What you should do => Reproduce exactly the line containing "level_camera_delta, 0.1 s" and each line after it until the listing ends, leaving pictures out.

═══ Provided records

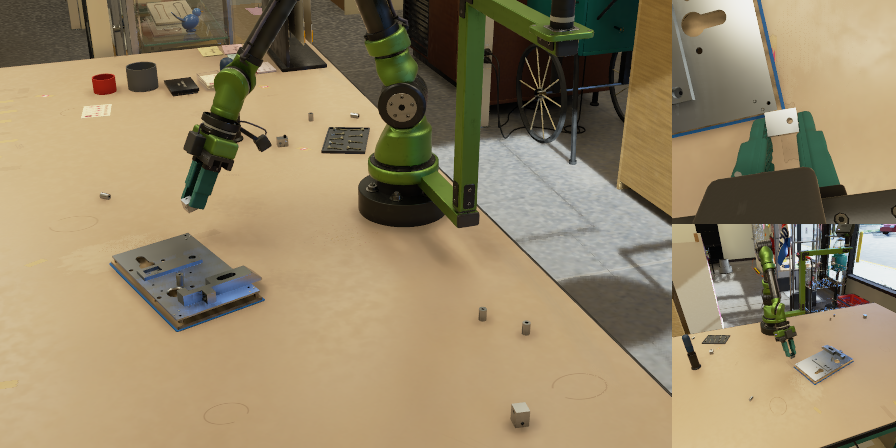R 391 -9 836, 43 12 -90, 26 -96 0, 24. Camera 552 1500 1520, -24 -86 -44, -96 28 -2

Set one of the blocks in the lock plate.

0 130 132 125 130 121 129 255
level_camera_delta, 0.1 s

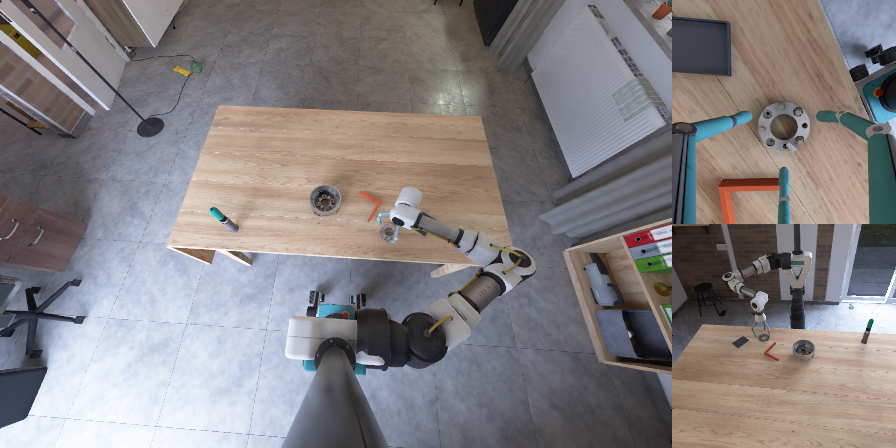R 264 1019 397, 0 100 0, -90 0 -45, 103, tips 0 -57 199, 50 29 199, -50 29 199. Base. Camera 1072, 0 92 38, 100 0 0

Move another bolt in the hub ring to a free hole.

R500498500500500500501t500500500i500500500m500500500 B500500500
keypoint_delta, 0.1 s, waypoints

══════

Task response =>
level_camera_delta, 0.1 s

R 264 1019 397, 0 100 0, -90 0 -45, 103, tips 0 -57 199, 50 29 199, -50 29 199. Base. Camera 1072, 0 92 38, 100 0 0

Move another bolt in the hub ring to a free hole.

R500498500500500500501t500500500i500500500m500500500 B500500500
keypoint_delta, 0.1 s, waypoints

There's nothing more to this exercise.